Escape kojarzą mi się pozytywnie, nie wywołują żadnych negatywnych reakcji, nie ma nawet znaczenia fakt, że nie do końca prezentują ten typ, który w perfumach lubię.
Odbieram Escape jako kompozycję wiosenno-letnią, choć biorąc pod uwagę piramidę nut oraz rok, w którym powstały, są wręcz predystynowane do tego, żeby wywoływać ból głowy u co wrażliwszych osób.

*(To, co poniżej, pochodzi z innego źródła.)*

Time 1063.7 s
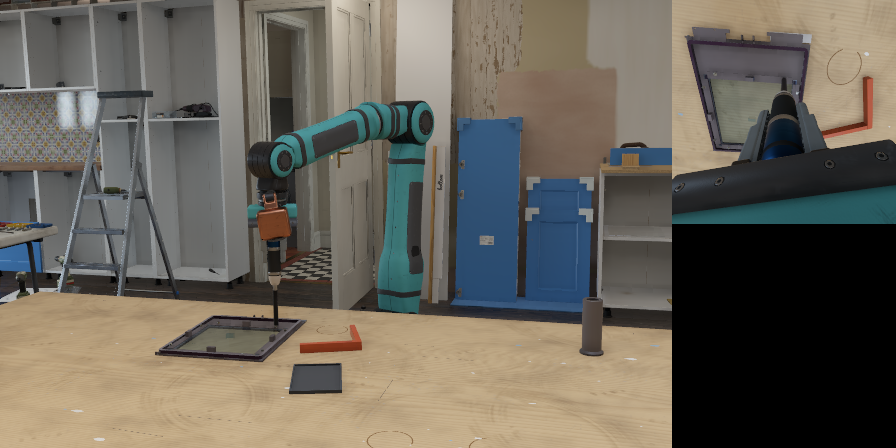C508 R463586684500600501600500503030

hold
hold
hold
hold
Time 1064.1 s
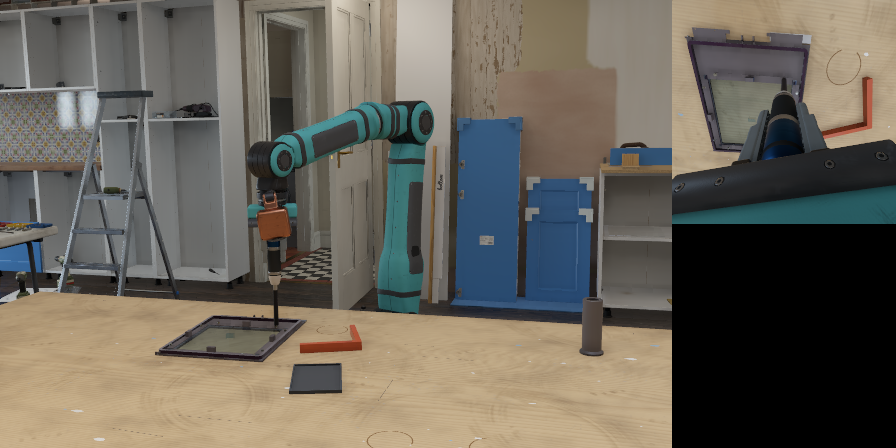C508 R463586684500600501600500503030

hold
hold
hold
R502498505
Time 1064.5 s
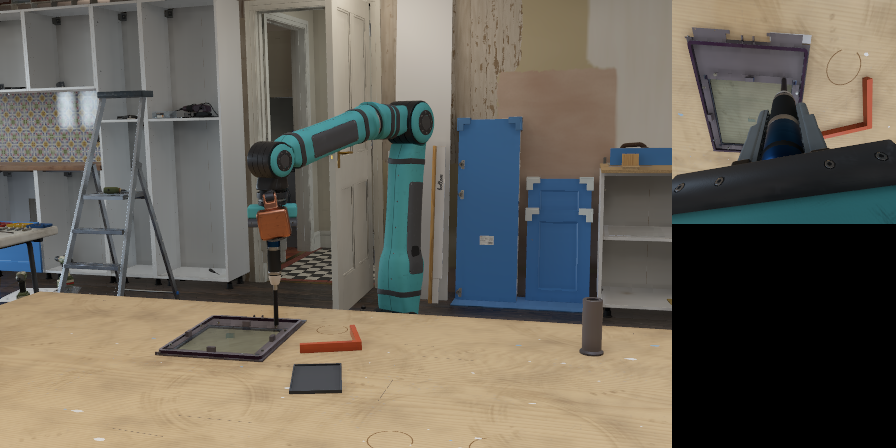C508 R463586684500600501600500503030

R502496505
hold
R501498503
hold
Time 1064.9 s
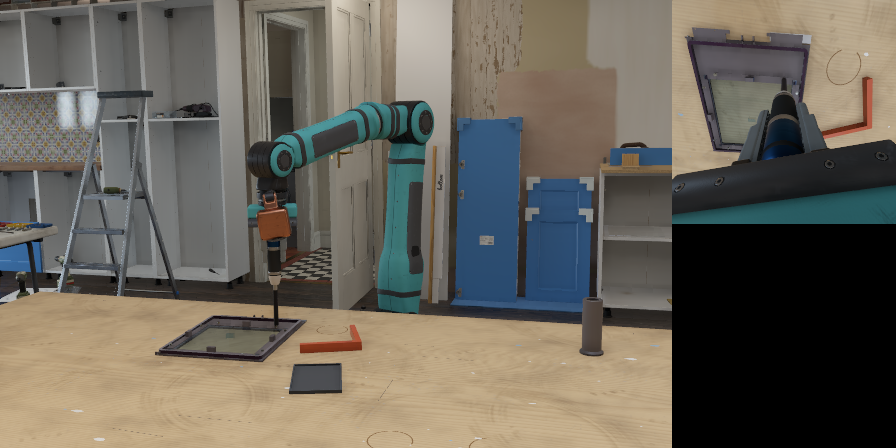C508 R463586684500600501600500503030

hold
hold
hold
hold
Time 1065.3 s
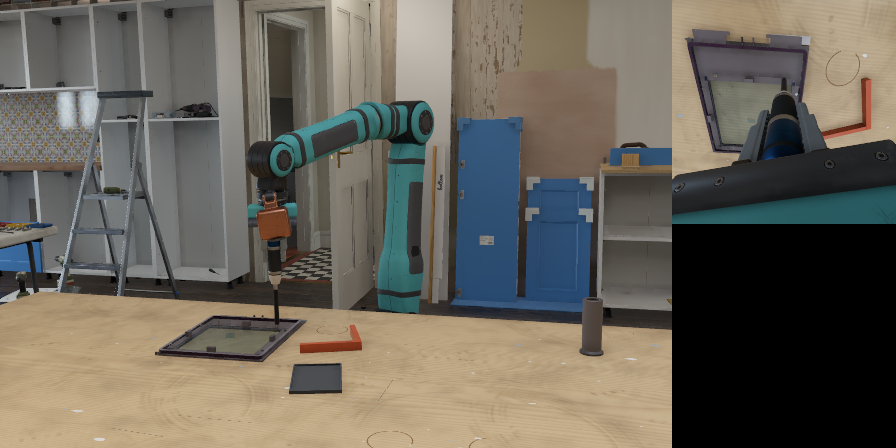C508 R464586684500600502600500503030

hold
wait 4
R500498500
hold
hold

Sama kompozycja jest dość złożona, obok słodkich, ale wodnistych, owocowych nut, wśród których dominują melon, brzoskwinia i liczi można z łatwością wykryć element kwiatowy z rumiankiem i nagietkiem na czele oraz ostrzejszy akcent przyprawowy (kolendra, goździka niestety jak dotąd nie uświadczyłam), który wygasa zupełnie po jakichś dwóch godzinach.
Baza, choć ciepła i miękka, nie jest słodka, raczej klasyczna, dojrzała, z dominującym piżmem i odrobiną pokrytego mchem drewna.
Trwałość bardzo dobra, oscylująca w granicach 8-9 godzin, moc typowa dla przedstawicieli lat 90.
Póki co urządzam sobie wspominki dzięki próbce, którą posiadam, choć nie pogardziłabym większą ilością, bo bardzo lubię podróże w czasie.
Używam tego produktu od: 08.2014 r.
Ilość zużytych opakowań: Próbka 2 ml.